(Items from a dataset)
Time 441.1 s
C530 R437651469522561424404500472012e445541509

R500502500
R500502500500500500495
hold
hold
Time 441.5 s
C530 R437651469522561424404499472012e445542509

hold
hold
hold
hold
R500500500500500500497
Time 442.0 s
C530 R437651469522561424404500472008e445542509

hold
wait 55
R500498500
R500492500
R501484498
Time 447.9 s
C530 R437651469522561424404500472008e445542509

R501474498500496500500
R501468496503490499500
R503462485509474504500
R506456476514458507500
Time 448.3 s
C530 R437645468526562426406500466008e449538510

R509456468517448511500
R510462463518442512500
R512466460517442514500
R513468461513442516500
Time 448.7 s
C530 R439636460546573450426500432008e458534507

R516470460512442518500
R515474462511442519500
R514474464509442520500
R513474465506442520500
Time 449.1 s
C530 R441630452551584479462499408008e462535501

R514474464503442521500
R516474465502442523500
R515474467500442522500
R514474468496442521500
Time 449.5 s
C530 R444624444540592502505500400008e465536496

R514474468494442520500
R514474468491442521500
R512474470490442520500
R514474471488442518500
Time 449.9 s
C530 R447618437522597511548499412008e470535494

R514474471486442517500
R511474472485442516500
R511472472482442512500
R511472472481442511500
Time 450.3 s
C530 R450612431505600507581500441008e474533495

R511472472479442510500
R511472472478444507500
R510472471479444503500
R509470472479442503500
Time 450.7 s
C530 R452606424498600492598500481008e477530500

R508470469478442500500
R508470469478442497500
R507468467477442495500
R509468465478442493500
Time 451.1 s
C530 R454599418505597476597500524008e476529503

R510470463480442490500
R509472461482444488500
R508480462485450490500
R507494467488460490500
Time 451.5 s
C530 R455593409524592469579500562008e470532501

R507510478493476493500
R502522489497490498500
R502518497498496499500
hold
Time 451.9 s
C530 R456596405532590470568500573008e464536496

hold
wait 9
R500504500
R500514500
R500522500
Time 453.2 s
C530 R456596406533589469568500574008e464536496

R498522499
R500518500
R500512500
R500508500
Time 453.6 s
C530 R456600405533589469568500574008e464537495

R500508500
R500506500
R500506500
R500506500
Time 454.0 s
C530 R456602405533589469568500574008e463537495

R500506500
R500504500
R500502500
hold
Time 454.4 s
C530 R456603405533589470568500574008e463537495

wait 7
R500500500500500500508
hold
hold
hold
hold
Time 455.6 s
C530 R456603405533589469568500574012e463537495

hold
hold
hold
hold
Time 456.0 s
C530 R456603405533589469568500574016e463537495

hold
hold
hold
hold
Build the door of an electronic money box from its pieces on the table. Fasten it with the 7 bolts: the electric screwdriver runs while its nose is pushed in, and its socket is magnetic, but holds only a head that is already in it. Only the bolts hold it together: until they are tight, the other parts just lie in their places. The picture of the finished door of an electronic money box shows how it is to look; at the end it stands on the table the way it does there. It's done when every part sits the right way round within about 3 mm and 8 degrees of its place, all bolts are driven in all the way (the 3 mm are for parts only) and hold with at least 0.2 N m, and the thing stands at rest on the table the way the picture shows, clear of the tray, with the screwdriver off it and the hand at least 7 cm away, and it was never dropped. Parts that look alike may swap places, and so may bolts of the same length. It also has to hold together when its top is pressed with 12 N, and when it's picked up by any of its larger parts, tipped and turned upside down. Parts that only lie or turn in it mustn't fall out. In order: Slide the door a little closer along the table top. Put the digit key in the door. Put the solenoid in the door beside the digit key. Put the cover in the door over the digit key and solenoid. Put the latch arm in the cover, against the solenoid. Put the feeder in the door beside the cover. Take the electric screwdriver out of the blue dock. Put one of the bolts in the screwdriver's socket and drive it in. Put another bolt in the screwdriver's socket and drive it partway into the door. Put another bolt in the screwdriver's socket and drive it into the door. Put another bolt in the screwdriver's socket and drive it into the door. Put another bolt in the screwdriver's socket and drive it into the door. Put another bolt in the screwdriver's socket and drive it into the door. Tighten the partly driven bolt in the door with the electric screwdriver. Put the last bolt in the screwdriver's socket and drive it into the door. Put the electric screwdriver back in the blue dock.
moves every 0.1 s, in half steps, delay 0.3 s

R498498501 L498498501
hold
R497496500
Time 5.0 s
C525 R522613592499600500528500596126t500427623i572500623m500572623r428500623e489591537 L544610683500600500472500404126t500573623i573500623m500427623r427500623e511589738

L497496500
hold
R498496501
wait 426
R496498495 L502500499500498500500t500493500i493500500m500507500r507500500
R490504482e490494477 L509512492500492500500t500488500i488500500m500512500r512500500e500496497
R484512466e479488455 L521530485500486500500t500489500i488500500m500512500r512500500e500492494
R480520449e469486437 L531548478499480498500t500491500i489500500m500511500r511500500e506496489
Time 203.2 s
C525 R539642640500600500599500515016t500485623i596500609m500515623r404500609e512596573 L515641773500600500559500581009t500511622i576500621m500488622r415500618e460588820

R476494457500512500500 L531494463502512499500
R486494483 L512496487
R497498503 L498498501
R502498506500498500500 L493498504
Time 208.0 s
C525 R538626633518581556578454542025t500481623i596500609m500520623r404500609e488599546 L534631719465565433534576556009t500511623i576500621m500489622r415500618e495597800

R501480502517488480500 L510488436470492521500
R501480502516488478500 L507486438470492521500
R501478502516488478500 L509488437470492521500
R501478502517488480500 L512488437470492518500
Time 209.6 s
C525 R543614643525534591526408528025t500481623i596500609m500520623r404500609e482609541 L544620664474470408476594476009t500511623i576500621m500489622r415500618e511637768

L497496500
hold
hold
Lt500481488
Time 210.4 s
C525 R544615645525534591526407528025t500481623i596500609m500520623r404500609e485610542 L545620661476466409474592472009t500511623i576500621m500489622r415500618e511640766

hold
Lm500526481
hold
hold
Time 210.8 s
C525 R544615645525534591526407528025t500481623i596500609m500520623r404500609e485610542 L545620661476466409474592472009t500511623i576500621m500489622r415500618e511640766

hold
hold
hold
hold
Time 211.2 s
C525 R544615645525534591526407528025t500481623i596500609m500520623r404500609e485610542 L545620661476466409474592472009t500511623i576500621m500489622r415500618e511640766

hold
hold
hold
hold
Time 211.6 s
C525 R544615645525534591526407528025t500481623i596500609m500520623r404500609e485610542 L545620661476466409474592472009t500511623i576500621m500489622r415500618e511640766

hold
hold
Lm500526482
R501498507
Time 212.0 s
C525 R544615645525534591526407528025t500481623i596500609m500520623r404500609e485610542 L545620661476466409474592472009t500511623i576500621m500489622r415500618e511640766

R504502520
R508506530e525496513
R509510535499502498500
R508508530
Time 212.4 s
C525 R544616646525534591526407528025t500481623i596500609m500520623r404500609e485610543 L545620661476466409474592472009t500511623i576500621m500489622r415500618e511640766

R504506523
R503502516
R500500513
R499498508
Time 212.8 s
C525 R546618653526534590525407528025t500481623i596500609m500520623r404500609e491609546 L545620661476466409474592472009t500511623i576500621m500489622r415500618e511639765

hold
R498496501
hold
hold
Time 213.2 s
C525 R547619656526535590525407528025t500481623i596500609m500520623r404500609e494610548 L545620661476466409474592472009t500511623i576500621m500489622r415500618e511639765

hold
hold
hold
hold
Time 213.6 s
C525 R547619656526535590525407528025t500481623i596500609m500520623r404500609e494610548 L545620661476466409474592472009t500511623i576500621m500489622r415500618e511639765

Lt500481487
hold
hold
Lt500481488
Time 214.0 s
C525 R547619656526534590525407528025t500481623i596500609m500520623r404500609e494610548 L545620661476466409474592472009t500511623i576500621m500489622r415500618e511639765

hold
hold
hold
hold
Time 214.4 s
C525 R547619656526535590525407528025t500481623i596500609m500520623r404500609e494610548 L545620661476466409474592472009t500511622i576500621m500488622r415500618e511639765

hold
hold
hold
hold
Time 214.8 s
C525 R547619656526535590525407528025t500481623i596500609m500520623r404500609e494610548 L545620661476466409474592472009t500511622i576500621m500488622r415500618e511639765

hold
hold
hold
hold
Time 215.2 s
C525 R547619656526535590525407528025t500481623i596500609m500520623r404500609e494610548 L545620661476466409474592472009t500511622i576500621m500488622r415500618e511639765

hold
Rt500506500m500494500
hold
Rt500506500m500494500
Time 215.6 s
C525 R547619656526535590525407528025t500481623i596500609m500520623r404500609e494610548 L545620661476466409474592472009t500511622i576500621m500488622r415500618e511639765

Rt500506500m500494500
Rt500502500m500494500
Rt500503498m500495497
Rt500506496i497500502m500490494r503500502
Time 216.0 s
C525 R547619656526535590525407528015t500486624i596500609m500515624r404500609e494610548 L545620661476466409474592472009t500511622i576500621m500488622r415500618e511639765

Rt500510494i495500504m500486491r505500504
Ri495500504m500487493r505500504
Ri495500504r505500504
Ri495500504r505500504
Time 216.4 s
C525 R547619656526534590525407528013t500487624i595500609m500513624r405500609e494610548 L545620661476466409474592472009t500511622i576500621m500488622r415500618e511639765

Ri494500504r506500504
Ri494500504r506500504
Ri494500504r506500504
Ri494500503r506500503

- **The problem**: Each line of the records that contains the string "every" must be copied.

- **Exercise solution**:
Build the door of an electronic money box from its pieces on the table. Fasten it with the 7 bolts: the electric screwdriver runs while its nose is pushed in, and its socket is magnetic, but holds only a head that is already in it. Only the bolts hold it together: until they are tight, the other parts just lie in their places. The picture of the finished door of an electronic money box shows how it is to look; at the end it stands on the table the way it does there. It's done when every part sits the right way round within about 3 mm and 8 degrees of its place, all bolts are driven in all the way (the 3 mm are for parts only) and hold with at least 0.2 N m, and the thing stands at rest on the table the way the picture shows, clear of the tray, with the screwdriver off it and the hand at least 7 cm away, and it was never dropped. Parts that look alike may swap places, and so may bolts of the same length. It also has to hold together when its top is pressed with 12 N, and when it's picked up by any of its larger parts, tipped and turned upside down. Parts that only lie or turn in it mustn't fall out. In order: Slide the door a little closer along the table top. Put the digit key in the door. Put the solenoid in the door beside the digit key. Put the cover in the door over the digit key and solenoid. Put the latch arm in the cover, against the solenoid. Put the feeder in the door beside the cover. Take the electric screwdriver out of the blue dock. Put one of the bolts in the screwdriver's socket and drive it in. Put another bolt in the screwdriver's socket and drive it partway into the door. Put another bolt in the screwdriver's socket and drive it into the door. Put another bolt in the screwdriver's socket and drive it into the door. Put another bolt in the screwdriver's socket and drive it into the door. Put another bolt in the screwdriver's socket and drive it into the door. Tighten the partly driven bolt in the door with the electric screwdriver. Put the last bolt in the screwdriver's socket and drive it into the door. Put the electric screwdriver back in the blue dock.
moves every 0.1 s, in half steps, delay 0.3 s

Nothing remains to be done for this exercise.